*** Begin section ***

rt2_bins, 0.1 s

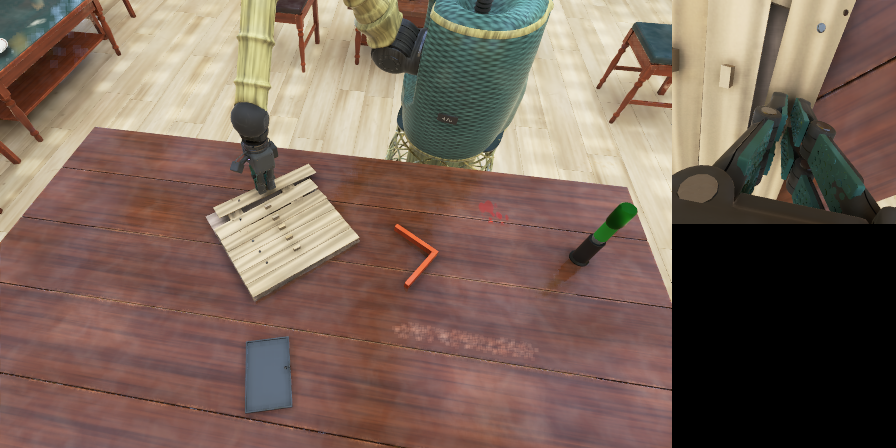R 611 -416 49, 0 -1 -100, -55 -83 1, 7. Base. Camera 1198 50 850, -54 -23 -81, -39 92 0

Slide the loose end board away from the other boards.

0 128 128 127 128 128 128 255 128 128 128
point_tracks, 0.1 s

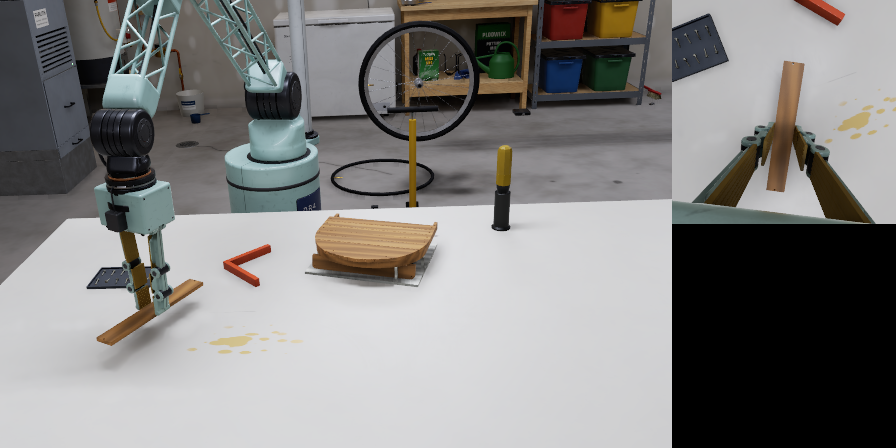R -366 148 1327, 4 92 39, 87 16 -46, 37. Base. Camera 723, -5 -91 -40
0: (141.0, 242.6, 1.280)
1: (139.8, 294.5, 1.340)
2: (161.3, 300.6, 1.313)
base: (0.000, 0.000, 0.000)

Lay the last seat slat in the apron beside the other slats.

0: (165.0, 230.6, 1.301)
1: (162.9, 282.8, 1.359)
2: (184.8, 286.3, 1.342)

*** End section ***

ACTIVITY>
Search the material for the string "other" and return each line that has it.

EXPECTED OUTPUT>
Slide the loose end board away from the other boards.
Lay the last seat slat in the apron beside the other slats.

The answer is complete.